Jordan: Thanks for your response. You obviously know much more about the issue than my rather simplistic view. I do believe that we did a disservice to the mentally ill when we closed rather than reform our old mental institutions. Many of the homeless probably should be in humane custodial care than left to die in the streets.
Thank you for commenting. Your view isn't simplistic, it's absolutely true, until the people are too far gone. Then someone really needs to step in and get these people off the streets, they become a danger to themselves and others. Because they start out just in a rut and then they start to erode until they're too far gone, what they really need is to feel like things could get better but they don't see it so they don't believe it. If they get them off the streets things WILL get better for them, they just need a few wins under their belt so they believe things can get better. Joe Rogan has this bit that he says every few podcasts, he's said it so many times and I really love it, "If you wanna 'Make America Great Again' make less losers. How do you make less losers?

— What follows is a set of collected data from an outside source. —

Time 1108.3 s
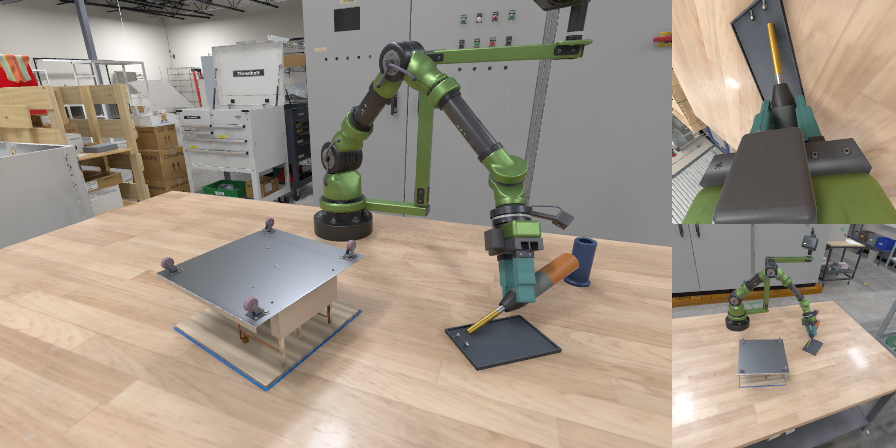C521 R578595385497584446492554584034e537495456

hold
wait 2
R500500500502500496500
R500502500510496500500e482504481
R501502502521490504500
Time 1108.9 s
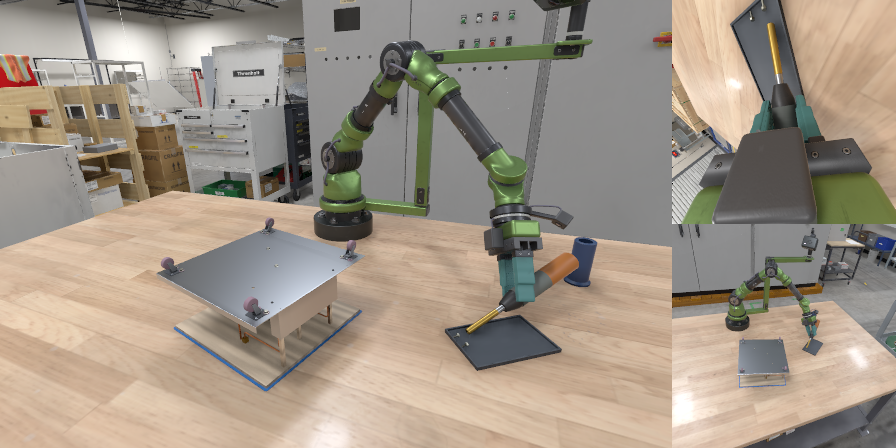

Maybe take some of those billions your sending to other countries to fuel murder and put into these inner cities that have been terribly desolate and plagued by homelessness forever, like south side of Chicago, Baltimore, Memphis" give these people growing up in these terrible places a better chance, maybe there will be less gangs, less violence, less losers. They created this problem, after all. Like you said, closing those mental institutions for the sake of progress was the biggest psyop in history. Michael Shellenberger write an excellent book on this called San FranSicko: Why Progressives Ruin Cities, where he not only told that story but offered solutions based on real time data and other countries that were really good on this issue.